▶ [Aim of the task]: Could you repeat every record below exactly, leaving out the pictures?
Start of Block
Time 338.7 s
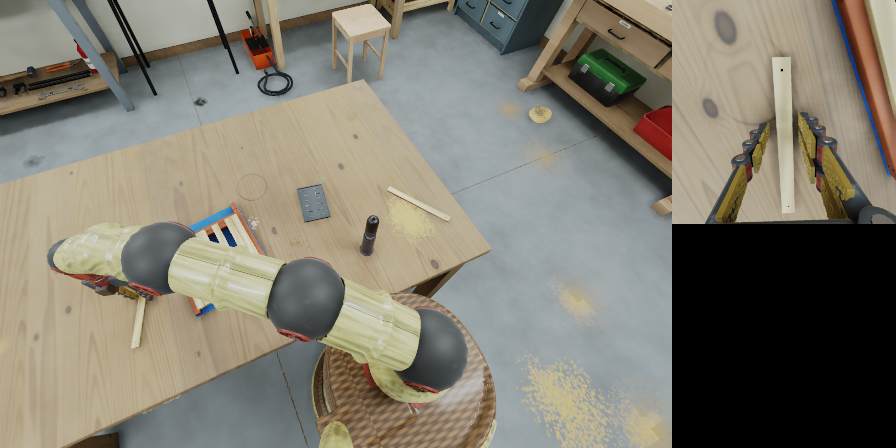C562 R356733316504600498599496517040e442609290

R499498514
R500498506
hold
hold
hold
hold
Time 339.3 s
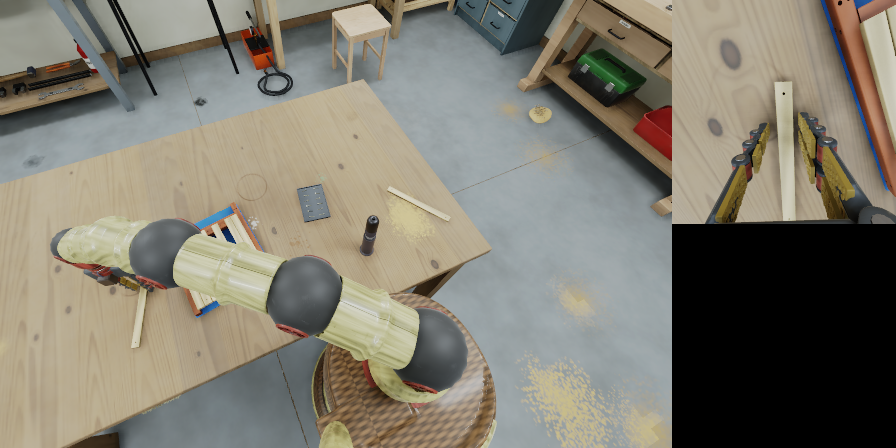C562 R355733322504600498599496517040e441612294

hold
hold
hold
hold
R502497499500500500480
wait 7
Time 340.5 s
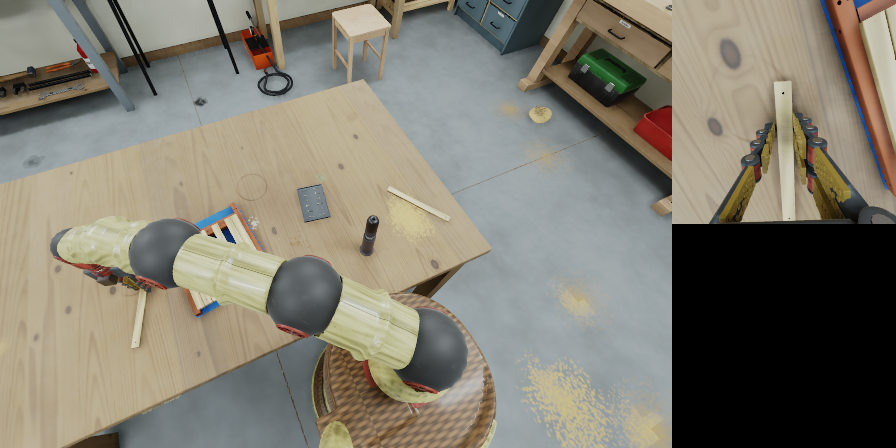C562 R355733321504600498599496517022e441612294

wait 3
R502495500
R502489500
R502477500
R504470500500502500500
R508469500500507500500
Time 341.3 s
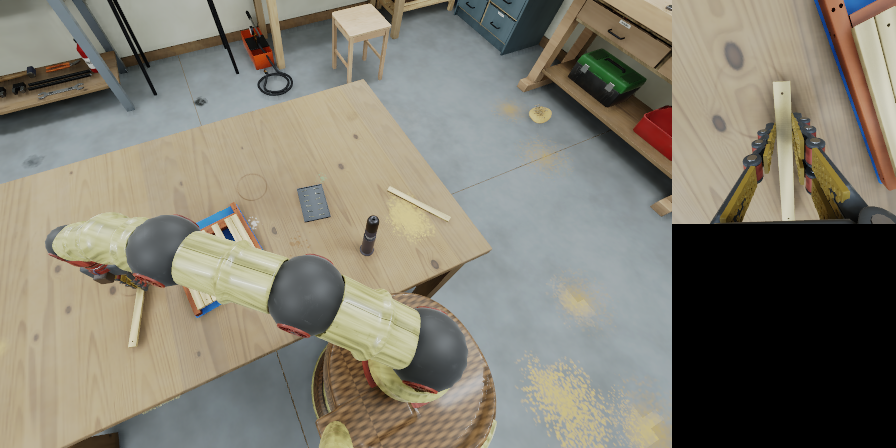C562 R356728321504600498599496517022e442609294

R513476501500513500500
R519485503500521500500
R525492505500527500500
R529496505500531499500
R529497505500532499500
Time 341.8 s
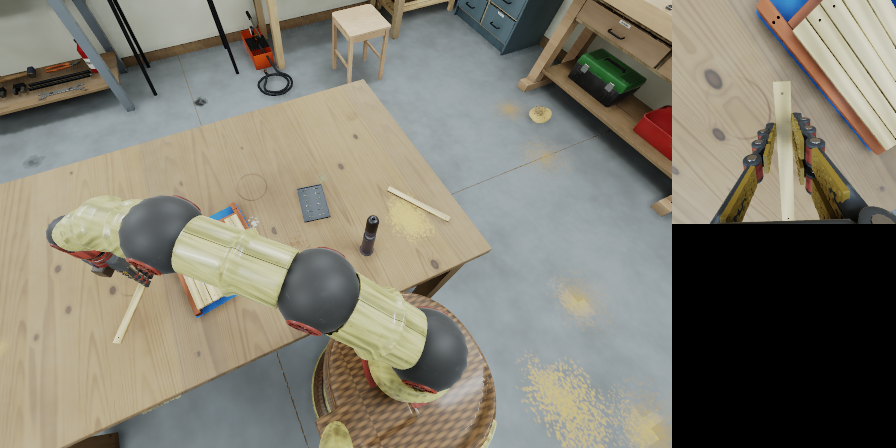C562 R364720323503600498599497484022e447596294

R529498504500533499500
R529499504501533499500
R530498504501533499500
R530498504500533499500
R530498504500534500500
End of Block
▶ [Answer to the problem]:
Time 338.7 s
C562 R356733316504600498599496517040e442609290

R499498514
R500498506
hold
hold
hold
hold
Time 339.3 s
C562 R355733322504600498599496517040e441612294

hold
hold
hold
hold
R502497499500500500480
wait 7
Time 340.5 s
C562 R355733321504600498599496517022e441612294

wait 3
R502495500
R502489500
R502477500
R504470500500502500500
R508469500500507500500
Time 341.3 s
C562 R356728321504600498599496517022e442609294

R513476501500513500500
R519485503500521500500
R525492505500527500500
R529496505500531499500
R529497505500532499500
Time 341.8 s
C562 R364720323503600498599497484022e447596294

R529498504500533499500
R529499504501533499500
R530498504501533499500
R530498504500533499500
R530498504500534500500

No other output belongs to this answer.